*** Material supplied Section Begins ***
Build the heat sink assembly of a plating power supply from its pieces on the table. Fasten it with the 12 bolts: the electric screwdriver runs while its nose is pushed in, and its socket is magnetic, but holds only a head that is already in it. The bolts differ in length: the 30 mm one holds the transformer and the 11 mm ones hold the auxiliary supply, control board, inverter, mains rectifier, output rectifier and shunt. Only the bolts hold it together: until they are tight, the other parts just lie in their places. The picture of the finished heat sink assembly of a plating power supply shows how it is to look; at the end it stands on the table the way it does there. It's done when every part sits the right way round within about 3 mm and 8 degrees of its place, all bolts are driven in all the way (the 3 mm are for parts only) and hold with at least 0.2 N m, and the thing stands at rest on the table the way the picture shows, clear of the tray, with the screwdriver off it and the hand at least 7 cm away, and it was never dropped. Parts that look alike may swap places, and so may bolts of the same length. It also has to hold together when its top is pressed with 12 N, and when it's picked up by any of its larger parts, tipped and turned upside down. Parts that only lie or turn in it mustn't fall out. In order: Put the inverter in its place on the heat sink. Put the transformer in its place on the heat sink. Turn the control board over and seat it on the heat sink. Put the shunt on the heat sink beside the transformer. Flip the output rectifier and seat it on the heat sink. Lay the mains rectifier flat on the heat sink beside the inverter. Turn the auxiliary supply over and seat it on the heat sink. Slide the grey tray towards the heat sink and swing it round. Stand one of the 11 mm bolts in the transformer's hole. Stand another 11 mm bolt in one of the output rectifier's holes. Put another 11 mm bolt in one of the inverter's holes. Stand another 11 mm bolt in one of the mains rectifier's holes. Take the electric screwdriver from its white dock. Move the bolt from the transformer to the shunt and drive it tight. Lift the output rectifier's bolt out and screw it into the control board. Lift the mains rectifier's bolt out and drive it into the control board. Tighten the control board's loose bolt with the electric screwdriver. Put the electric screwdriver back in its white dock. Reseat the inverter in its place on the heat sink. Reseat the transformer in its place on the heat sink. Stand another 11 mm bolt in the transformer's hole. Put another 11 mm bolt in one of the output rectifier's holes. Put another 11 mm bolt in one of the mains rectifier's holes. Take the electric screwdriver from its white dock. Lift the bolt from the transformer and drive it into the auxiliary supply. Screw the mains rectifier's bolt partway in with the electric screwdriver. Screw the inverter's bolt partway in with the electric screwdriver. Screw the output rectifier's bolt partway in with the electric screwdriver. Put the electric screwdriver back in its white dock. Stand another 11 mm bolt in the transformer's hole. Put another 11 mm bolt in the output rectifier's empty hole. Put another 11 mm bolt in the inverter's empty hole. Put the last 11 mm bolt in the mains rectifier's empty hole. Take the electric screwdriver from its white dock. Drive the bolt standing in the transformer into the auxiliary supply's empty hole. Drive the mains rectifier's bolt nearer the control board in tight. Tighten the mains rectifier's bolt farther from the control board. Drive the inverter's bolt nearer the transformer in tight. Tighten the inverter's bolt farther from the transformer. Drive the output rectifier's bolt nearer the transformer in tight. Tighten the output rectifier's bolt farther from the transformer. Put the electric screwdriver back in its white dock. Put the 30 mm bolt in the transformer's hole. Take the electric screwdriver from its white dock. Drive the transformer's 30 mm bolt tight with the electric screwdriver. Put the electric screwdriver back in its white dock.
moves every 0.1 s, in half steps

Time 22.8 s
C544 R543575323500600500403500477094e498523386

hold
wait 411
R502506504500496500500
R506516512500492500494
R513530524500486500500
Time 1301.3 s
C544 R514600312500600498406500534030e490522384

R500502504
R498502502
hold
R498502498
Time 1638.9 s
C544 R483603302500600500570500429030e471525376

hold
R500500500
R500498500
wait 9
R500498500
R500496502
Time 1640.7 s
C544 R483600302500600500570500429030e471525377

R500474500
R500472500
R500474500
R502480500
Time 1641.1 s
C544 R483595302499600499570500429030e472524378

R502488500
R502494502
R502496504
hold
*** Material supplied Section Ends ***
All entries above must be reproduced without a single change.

Build the heat sink assembly of a plating power supply from its pieces on the table. Fasten it with the 12 bolts: the electric screwdriver runs while its nose is pushed in, and its socket is magnetic, but holds only a head that is already in it. The bolts differ in length: the 30 mm one holds the transformer and the 11 mm ones hold the auxiliary supply, control board, inverter, mains rectifier, output rectifier and shunt. Only the bolts hold it together: until they are tight, the other parts just lie in their places. The picture of the finished heat sink assembly of a plating power supply shows how it is to look; at the end it stands on the table the way it does there. It's done when every part sits the right way round within about 3 mm and 8 degrees of its place, all bolts are driven in all the way (the 3 mm are for parts only) and hold with at least 0.2 N m, and the thing stands at rest on the table the way the picture shows, clear of the tray, with the screwdriver off it and the hand at least 7 cm away, and it was never dropped. Parts that look alike may swap places, and so may bolts of the same length. It also has to hold together when its top is pressed with 12 N, and when it's picked up by any of its larger parts, tipped and turned upside down. Parts that only lie or turn in it mustn't fall out. In order: Put the inverter in its place on the heat sink. Put the transformer in its place on the heat sink. Turn the control board over and seat it on the heat sink. Put the shunt on the heat sink beside the transformer. Flip the output rectifier and seat it on the heat sink. Lay the mains rectifier flat on the heat sink beside the inverter. Turn the auxiliary supply over and seat it on the heat sink. Slide the grey tray towards the heat sink and swing it round. Stand one of the 11 mm bolts in the transformer's hole. Stand another 11 mm bolt in one of the output rectifier's holes. Put another 11 mm bolt in one of the inverter's holes. Stand another 11 mm bolt in one of the mains rectifier's holes. Take the electric screwdriver from its white dock. Move the bolt from the transformer to the shunt and drive it tight. Lift the output rectifier's bolt out and screw it into the control board. Lift the mains rectifier's bolt out and drive it into the control board. Tighten the control board's loose bolt with the electric screwdriver. Put the electric screwdriver back in its white dock. Reseat the inverter in its place on the heat sink. Reseat the transformer in its place on the heat sink. Stand another 11 mm bolt in the transformer's hole. Put another 11 mm bolt in one of the output rectifier's holes. Put another 11 mm bolt in one of the mains rectifier's holes. Take the electric screwdriver from its white dock. Lift the bolt from the transformer and drive it into the auxiliary supply. Screw the mains rectifier's bolt partway in with the electric screwdriver. Screw the inverter's bolt partway in with the electric screwdriver. Screw the output rectifier's bolt partway in with the electric screwdriver. Put the electric screwdriver back in its white dock. Stand another 11 mm bolt in the transformer's hole. Put another 11 mm bolt in the output rectifier's empty hole. Put another 11 mm bolt in the inverter's empty hole. Put the last 11 mm bolt in the mains rectifier's empty hole. Take the electric screwdriver from its white dock. Drive the bolt standing in the transformer into the auxiliary supply's empty hole. Drive the mains rectifier's bolt nearer the control board in tight. Tighten the mains rectifier's bolt farther from the control board. Drive the inverter's bolt nearer the transformer in tight. Tighten the inverter's bolt farther from the transformer. Drive the output rectifier's bolt nearer the transformer in tight. Tighten the output rectifier's bolt farther from the transformer. Put the electric screwdriver back in its white dock. Put the 30 mm bolt in the transformer's hole. Take the electric screwdriver from its white dock. Drive the transformer's 30 mm bolt tight with the electric screwdriver. Put the electric screwdriver back in its white dock.
moves every 0.1 s, in half steps

Time 22.8 s
C544 R543575323500600500403500477094e498523386

hold
wait 411
R502506504500496500500
R506516512500492500494
R513530524500486500500
Time 1301.3 s
C544 R514600312500600498406500534030e490522384

R500502504
R498502502
hold
R498502498
Time 1638.9 s
C544 R483603302500600500570500429030e471525376

hold
R500500500
R500498500
wait 9
R500498500
R500496502
Time 1640.7 s
C544 R483600302500600500570500429030e471525377

R500474500
R500472500
R500474500
R502480500
Time 1641.1 s
C544 R483595302499600499570500429030e472524378

R502488500
R502494502
R502496504
hold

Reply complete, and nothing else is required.